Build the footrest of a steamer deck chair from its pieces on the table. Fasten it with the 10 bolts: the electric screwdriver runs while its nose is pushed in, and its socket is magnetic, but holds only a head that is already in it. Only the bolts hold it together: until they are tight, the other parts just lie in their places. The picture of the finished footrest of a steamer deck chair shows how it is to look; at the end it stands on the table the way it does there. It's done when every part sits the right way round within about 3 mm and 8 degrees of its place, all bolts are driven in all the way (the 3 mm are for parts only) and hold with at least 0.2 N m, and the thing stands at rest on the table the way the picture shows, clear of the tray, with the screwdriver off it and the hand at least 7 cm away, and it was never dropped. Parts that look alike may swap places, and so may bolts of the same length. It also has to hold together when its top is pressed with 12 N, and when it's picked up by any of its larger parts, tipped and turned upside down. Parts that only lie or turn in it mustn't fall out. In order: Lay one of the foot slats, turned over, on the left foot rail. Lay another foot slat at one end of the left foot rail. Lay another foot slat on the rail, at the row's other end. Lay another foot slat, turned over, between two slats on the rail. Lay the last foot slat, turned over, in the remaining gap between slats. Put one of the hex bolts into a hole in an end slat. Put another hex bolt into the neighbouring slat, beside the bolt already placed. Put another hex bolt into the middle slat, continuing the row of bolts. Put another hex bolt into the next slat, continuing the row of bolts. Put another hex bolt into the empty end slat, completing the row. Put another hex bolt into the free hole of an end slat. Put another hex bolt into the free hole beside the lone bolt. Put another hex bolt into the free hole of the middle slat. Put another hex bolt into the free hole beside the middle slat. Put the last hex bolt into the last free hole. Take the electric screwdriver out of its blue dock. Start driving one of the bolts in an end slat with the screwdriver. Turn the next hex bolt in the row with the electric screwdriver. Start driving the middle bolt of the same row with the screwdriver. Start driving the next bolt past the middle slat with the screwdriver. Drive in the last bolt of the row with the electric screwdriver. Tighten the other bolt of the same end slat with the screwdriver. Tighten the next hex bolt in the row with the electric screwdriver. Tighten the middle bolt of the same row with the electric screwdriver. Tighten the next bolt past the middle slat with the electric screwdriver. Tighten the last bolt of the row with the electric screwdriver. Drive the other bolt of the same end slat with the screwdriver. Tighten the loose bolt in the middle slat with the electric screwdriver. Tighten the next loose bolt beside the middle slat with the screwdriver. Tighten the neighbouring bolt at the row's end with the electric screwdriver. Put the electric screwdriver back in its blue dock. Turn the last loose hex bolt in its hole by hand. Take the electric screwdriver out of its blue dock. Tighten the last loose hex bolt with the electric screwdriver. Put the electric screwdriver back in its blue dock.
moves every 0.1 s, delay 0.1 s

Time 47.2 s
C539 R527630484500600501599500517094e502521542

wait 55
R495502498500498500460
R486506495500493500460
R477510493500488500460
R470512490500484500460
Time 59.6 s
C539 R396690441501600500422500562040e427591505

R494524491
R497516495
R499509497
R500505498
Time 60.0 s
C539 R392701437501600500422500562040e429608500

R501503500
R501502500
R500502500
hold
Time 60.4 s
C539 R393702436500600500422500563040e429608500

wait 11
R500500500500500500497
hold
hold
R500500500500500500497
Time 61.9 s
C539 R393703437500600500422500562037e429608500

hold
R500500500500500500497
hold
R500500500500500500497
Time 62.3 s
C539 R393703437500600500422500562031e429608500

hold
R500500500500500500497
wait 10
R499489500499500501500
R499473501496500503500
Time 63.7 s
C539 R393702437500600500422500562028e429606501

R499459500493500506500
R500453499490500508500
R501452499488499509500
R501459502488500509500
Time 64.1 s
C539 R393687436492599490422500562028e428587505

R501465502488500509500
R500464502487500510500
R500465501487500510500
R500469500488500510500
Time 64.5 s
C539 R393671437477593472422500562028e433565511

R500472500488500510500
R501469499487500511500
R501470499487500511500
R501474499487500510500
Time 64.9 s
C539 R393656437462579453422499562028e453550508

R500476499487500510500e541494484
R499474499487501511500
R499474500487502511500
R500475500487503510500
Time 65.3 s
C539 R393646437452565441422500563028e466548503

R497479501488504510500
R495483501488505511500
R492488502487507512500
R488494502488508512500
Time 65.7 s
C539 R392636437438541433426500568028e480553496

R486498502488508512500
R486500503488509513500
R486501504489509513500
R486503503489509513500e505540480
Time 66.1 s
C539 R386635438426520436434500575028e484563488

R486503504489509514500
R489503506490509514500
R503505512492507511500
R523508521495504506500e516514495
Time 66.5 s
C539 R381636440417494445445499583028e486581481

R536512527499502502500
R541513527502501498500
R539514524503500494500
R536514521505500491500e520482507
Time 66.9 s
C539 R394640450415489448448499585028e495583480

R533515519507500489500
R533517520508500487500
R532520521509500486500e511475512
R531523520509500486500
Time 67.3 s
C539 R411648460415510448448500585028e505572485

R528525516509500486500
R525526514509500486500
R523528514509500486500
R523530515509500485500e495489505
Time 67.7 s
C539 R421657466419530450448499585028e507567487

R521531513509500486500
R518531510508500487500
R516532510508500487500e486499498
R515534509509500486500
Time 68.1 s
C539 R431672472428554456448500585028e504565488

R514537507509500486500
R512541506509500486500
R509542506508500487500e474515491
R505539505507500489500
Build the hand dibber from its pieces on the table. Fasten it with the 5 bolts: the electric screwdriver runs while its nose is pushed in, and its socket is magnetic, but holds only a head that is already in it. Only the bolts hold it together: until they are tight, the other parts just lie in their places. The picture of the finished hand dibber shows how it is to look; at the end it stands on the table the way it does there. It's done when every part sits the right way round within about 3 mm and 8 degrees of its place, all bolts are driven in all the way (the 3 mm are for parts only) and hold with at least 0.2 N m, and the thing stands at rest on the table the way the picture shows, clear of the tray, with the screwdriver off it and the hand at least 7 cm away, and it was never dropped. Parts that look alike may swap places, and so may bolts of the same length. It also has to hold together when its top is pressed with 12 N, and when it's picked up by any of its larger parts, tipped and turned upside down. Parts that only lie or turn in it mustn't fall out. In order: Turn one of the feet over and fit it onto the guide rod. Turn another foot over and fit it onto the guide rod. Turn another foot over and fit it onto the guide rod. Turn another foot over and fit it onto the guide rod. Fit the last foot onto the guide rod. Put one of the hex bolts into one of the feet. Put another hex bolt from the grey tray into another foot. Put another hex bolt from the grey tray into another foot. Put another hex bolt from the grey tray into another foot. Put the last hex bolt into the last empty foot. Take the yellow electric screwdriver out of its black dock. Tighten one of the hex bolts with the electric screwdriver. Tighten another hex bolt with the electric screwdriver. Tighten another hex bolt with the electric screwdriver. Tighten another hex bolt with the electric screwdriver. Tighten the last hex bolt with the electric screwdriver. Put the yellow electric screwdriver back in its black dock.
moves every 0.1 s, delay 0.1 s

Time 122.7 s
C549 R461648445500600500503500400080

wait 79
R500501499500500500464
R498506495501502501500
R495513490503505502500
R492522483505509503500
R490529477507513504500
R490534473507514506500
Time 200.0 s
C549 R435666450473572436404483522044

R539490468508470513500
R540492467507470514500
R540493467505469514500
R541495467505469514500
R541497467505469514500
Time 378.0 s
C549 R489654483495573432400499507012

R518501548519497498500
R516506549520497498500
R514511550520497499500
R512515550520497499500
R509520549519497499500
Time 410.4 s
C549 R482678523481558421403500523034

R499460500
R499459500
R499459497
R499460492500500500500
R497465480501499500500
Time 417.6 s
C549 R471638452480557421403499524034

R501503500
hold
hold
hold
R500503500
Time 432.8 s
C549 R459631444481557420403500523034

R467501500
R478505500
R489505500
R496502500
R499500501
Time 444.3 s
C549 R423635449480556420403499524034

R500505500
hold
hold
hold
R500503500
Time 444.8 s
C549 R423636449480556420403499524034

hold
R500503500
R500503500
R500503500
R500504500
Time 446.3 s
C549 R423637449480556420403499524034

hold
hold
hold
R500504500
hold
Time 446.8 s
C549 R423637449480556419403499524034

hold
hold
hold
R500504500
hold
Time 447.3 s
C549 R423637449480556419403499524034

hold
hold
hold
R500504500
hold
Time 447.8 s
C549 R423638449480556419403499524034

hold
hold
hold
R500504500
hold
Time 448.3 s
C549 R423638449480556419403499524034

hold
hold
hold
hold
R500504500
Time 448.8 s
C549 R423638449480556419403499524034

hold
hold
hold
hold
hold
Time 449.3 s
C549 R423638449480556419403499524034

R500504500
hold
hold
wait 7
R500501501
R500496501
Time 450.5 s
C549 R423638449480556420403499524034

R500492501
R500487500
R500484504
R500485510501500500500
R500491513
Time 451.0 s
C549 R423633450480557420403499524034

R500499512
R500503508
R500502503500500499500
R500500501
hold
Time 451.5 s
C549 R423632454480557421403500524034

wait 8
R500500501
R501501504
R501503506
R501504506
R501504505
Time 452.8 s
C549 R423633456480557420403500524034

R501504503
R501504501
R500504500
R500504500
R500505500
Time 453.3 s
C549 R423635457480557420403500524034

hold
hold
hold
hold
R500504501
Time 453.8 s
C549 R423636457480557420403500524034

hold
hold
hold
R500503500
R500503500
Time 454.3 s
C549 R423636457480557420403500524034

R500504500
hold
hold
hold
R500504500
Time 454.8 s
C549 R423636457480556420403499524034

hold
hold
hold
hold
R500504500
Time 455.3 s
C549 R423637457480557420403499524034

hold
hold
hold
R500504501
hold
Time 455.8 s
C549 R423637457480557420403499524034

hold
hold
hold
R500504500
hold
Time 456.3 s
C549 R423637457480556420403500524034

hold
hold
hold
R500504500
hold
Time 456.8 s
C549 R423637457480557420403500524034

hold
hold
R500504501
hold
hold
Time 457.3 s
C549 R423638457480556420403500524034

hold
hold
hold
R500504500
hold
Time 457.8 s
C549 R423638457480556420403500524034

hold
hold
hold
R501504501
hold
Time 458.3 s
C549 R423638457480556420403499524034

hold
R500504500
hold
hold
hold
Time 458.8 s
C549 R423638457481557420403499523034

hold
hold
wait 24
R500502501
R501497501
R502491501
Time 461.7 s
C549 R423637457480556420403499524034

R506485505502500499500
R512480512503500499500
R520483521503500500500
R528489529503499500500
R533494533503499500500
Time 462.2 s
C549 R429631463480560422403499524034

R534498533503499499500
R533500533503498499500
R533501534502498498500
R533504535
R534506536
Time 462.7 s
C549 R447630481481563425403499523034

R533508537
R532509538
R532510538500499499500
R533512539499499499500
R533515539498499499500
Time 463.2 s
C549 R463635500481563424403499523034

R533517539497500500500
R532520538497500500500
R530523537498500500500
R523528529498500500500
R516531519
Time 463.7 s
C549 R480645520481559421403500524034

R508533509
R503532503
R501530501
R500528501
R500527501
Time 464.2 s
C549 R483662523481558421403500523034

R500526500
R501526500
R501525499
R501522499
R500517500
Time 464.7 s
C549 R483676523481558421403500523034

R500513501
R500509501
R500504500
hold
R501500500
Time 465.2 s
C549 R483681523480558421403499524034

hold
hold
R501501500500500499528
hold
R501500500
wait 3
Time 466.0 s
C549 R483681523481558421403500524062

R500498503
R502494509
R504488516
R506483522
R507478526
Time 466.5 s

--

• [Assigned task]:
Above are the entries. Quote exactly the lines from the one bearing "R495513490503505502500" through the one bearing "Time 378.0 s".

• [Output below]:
R495513490503505502500
R492522483505509503500
R490529477507513504500
R490534473507514506500
Time 200.0 s
C549 R435666450473572436404483522044

R539490468508470513500
R540492467507470514500
R540493467505469514500
R541495467505469514500
R541497467505469514500
Time 378.0 s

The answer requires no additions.